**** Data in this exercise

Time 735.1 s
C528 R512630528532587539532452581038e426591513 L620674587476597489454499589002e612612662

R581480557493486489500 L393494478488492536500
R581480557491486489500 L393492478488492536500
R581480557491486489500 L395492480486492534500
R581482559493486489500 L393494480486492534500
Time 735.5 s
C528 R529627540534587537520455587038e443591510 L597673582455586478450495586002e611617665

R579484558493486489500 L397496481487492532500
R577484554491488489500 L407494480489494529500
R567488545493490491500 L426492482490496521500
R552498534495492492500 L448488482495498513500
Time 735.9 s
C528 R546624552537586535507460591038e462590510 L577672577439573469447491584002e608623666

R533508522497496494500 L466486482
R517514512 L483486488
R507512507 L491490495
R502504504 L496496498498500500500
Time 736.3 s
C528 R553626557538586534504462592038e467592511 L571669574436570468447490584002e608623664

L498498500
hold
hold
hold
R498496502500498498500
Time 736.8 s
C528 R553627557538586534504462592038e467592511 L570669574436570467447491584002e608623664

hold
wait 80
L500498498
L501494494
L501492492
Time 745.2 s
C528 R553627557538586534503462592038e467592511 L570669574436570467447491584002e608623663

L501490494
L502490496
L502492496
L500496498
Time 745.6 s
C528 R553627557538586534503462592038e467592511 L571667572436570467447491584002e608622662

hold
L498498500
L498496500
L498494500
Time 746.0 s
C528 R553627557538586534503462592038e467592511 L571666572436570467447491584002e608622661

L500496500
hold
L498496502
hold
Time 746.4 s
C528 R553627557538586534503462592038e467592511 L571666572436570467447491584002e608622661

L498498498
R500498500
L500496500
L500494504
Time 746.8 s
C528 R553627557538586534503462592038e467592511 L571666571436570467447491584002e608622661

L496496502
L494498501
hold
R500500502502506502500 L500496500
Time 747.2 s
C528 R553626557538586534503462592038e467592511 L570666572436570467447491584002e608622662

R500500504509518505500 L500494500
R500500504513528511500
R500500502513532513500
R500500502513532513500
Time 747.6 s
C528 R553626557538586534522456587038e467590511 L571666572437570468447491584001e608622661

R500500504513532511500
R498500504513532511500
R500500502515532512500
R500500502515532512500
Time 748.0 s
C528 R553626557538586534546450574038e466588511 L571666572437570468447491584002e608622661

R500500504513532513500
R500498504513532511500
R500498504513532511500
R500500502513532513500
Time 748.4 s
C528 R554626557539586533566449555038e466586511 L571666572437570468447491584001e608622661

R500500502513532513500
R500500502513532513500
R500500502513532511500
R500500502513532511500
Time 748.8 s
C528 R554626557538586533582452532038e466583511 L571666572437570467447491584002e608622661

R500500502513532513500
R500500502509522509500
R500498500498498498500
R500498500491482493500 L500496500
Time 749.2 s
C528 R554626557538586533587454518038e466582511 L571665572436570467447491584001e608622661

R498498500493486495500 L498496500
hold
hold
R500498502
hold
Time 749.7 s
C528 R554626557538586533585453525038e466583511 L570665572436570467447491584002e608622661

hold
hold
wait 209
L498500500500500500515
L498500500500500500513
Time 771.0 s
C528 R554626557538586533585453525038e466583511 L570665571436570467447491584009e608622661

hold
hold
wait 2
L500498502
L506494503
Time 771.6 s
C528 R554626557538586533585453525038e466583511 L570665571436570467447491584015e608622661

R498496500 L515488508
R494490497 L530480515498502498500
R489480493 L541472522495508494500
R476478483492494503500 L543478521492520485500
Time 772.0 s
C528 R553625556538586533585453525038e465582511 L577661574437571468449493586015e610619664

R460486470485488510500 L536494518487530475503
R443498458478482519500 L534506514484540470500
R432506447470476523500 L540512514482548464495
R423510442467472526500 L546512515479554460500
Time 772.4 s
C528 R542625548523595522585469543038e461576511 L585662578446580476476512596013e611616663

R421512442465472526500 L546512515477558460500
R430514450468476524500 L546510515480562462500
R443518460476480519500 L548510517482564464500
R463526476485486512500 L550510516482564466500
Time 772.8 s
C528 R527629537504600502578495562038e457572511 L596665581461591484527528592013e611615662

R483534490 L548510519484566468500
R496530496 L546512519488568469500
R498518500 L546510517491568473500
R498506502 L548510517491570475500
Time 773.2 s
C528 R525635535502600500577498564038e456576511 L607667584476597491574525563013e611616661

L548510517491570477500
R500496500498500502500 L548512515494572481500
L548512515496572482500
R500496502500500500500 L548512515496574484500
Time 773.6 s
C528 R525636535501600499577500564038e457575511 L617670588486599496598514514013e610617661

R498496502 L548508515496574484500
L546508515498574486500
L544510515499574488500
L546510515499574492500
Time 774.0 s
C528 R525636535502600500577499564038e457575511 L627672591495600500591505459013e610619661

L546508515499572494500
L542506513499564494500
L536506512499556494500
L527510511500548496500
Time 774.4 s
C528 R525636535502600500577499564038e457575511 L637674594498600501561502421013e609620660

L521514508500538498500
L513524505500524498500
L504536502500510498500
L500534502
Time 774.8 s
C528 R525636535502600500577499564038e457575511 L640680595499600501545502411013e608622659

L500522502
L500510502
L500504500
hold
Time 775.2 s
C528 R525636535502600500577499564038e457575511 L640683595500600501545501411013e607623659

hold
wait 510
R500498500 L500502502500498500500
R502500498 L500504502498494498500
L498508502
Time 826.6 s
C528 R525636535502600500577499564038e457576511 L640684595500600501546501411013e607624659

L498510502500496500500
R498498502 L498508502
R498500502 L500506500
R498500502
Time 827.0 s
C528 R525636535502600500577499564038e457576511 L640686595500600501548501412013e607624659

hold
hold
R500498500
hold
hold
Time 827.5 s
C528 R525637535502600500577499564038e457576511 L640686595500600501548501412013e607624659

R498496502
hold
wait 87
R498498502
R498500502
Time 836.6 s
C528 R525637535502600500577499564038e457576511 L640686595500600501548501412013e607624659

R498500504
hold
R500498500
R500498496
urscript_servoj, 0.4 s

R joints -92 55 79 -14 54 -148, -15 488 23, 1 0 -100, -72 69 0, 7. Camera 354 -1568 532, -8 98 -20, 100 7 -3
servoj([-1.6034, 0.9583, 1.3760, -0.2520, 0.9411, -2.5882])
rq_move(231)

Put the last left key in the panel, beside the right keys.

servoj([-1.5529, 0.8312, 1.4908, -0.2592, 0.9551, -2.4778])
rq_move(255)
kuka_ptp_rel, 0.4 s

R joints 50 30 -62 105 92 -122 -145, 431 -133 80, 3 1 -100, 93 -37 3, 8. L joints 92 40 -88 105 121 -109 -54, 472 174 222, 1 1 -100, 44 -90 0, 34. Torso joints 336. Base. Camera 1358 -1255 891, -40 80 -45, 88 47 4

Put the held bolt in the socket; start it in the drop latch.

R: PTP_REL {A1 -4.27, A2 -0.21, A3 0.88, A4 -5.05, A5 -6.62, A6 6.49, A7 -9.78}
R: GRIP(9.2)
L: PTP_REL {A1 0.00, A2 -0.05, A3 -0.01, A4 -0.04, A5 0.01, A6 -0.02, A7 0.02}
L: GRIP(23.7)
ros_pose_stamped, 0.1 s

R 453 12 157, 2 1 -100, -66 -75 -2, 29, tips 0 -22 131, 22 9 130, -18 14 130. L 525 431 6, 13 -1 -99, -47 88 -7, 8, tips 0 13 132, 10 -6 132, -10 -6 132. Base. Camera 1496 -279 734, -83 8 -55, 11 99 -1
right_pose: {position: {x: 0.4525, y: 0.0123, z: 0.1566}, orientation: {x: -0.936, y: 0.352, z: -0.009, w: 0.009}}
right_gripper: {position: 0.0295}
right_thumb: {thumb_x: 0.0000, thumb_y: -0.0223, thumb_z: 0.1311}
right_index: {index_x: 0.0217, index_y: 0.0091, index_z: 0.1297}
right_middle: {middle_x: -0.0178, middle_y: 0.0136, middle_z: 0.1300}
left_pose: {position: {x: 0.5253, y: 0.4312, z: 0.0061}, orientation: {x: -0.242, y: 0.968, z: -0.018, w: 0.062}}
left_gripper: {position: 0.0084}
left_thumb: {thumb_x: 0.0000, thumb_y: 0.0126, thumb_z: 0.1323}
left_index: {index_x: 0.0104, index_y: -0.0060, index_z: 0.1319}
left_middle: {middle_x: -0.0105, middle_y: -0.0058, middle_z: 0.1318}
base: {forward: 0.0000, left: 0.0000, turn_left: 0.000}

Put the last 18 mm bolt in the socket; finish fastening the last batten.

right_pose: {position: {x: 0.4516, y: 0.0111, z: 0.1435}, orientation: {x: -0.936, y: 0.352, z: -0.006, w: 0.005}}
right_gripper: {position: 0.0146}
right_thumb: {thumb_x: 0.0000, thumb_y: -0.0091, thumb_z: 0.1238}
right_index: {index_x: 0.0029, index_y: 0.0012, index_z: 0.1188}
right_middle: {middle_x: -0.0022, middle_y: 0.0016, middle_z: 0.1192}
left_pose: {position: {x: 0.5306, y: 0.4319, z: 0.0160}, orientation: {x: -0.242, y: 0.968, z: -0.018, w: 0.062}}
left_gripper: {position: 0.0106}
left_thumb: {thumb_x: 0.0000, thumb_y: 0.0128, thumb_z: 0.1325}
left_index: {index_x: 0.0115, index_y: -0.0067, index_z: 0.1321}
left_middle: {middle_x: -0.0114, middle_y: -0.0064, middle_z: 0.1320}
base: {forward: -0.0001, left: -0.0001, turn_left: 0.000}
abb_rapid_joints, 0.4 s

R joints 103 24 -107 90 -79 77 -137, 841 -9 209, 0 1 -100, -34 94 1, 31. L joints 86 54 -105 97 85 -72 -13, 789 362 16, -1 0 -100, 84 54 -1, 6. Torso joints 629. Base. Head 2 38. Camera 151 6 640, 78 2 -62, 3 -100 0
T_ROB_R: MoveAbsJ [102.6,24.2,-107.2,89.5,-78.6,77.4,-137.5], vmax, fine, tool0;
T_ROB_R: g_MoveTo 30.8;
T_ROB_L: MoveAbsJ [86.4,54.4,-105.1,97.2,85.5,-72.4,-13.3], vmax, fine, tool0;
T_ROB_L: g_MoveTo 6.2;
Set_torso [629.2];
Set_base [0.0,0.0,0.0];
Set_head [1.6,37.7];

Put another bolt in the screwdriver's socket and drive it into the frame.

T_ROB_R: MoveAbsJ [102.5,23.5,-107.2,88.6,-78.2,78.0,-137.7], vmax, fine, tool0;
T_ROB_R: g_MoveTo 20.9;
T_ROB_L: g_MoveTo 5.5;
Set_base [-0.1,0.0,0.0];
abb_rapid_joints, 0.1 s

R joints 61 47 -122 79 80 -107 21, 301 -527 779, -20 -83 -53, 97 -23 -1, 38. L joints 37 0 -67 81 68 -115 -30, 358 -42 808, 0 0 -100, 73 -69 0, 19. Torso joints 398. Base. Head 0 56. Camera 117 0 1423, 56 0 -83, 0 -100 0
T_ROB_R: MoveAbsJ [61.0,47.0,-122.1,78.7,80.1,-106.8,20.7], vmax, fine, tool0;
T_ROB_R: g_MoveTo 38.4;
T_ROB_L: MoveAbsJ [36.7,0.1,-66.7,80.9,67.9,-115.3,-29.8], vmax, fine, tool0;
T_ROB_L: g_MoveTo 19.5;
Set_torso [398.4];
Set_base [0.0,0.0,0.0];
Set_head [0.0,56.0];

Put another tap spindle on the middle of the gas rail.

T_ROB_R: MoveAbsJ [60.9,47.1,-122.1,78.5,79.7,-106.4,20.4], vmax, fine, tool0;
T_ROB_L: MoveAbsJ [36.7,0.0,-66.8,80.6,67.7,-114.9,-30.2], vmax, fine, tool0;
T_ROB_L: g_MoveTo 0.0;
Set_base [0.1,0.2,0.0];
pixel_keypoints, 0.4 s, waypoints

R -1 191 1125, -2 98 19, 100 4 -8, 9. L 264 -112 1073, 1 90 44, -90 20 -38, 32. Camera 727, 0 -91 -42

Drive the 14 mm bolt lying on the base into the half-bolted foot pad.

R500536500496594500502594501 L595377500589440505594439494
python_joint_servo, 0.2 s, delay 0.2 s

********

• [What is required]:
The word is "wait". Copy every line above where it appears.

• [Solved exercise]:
wait 80
wait 209
wait 2
wait 510
wait 87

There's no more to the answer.